Cleanup slated at toxic plant
U.S.-Mexico plan targets closed facility in Tijuana

By Joe Cantlupe and Dana Wilke
COPLEY NEWS SERVICE
February 16, 2004

WASHINGTON -- A decade after the Metales toxic waste dumpsite was shut down in Tijuana, U.S. officials are working on a tentative plan with Mexico to remove the most visible hazards within a year.

Environmental Protection Agency (EPA) officials said they expect as early as this summer to begin removing dozens of 55-gallon drums filled with lead wastes left at the former battery-recycling plant in the Chilpancingo neighborhood.

Mexican officials in 1994 closed the Metales y Derivados plant, which violated pollution standards set the by the North American Free Trade Agreement. At least 6,000 tons of lead debris and other contaminants remain at the site.

The company's owner, Jose Kahn, moved to San Diego from Mexico in 1995 after Mexican authorities issued a warrant for his arrest.

Several years earlier, U.S. authorities had filed criminal charges against Kahn over pollution violations, but they allowed the now-88-year-old businessman to avoid incarceration because of his advanced age.

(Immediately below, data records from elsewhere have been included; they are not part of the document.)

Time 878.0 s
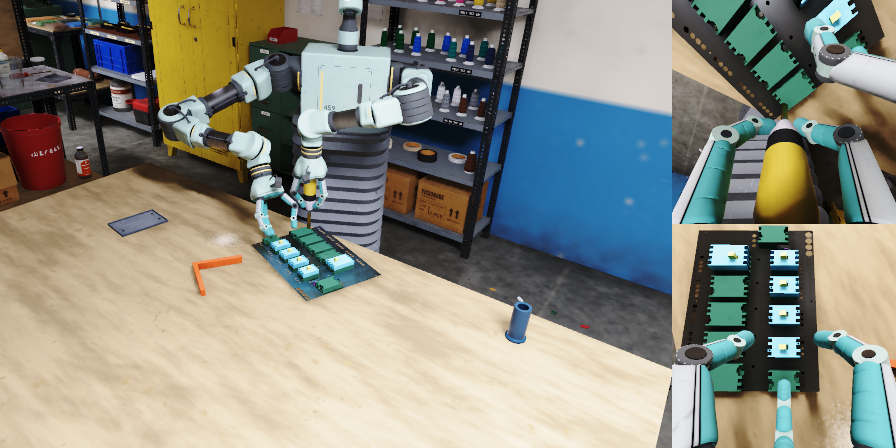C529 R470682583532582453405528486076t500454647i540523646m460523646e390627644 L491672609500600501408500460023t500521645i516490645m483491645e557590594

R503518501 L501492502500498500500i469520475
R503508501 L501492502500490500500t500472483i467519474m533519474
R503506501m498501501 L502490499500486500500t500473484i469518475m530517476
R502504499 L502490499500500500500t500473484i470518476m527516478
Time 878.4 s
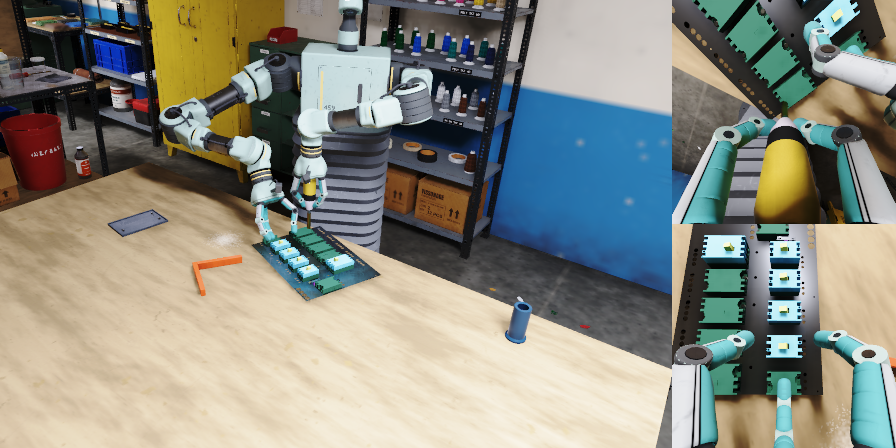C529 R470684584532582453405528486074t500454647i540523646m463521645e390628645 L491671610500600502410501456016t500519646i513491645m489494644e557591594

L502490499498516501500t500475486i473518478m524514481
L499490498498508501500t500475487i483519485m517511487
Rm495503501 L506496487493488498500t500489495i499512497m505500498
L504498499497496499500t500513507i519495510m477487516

The abandoned plant continues to raise health and environmental concerns, because neighborhood children and other residents routinely walk near the site.

"We want to start getting rid of the immediate risk that people face at the site, walking around it. We're not cleaning it yet, but we want to stabilize the site, so people aren't affected in the area," said David Jones, associate director of the EPA's Southwest management division.

The EPA's Office of International Affairs proposes to pay contractors $50,000 to remove at least 50 drums and sacks filled with contaminants. But Jones said neither the United States nor Mexico has immediate plans to begin a long-term cleanup of the site, which could be years away.

"There is not enough money right now to remove the contamination, but we want to prevent the site from getting any worse," said EPA spokeswoman Laura Gentile in San Francisco.

New Frontier Trading Corp., the parent company of Metales, said it had sought financing from two government-financed border agencies to help in a cleanup. The company's plans were rejected, officials said.

Environmental officials will be considering many options for the longer-term cleanup, including the possibility of a concrete "cap" to seal the toxic wastes, Jones said.

A representative of San Diego's Environmental Health Coalition, a watchdog group, said local environmentalists want to participate in the decision-making process. Eventually, government officials said they expect community involvement in the review of cleanup plans.

"We want to make sure the cleanup plan is carried out in an appropriate manner and corresponds to what community residents have chosen," said Amelia Simpson, one of the coalition's leaders. "We don't want a sloppy cleanup that winds up five years down the road with people still getting poisoned."